Em meio à crise da alta do preço de combustíveis, representantes de caminhoneiros e transportadores deixaram a reunião na Casa Civil da Presidência da República, nesta quarta-feira (23), dizendo-se insatisfeitos e depois de rejeitar acordo com o governo federal. Ao todo, dez entidades participaram da rodada de negociações e decidiram manter a greve e a onda de bloqueios em estradas que, já em seu terceiro dia, provoca desabastecimento, falta de gasolina em postos, cancelamento de voos em aeroportos e alta de preços de produtos diversos. Um dos participantes da reunião disse à reportagem que, ao invés de diminuir, a tendência da paralisação é aumentar, uma vez que outras categorias devem declarar adesão ao movimento de pressão contra o governo.

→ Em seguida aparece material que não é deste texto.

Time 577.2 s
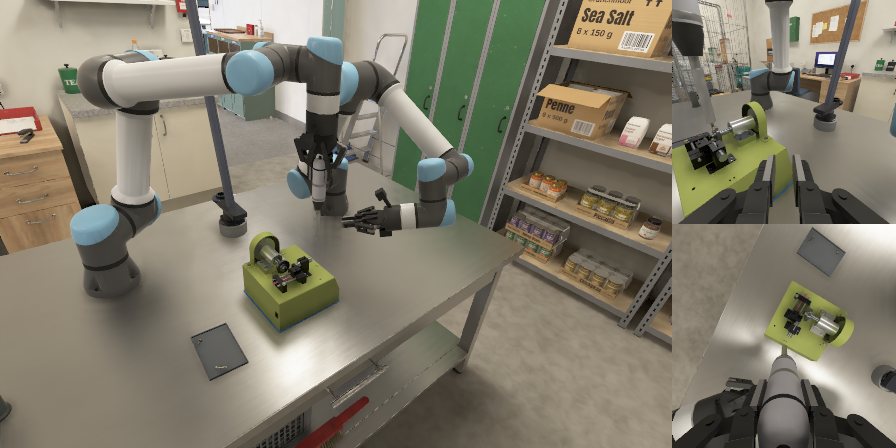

Representantes de classe que foram a Brasília para negociar com o Palácio do Planalto cancelaram o retorno para suas bases, diante do impasse, e vão continuar na capital federal para marcar posição. Presidente da União Nacional dos Caminhoneiros (Unicam), José Araújo Silva disse ao Congresso em Foco, depois de deixar a reunião, que já voltou ao hotel em que se hospedara para se preparar para a continuidade das negociações.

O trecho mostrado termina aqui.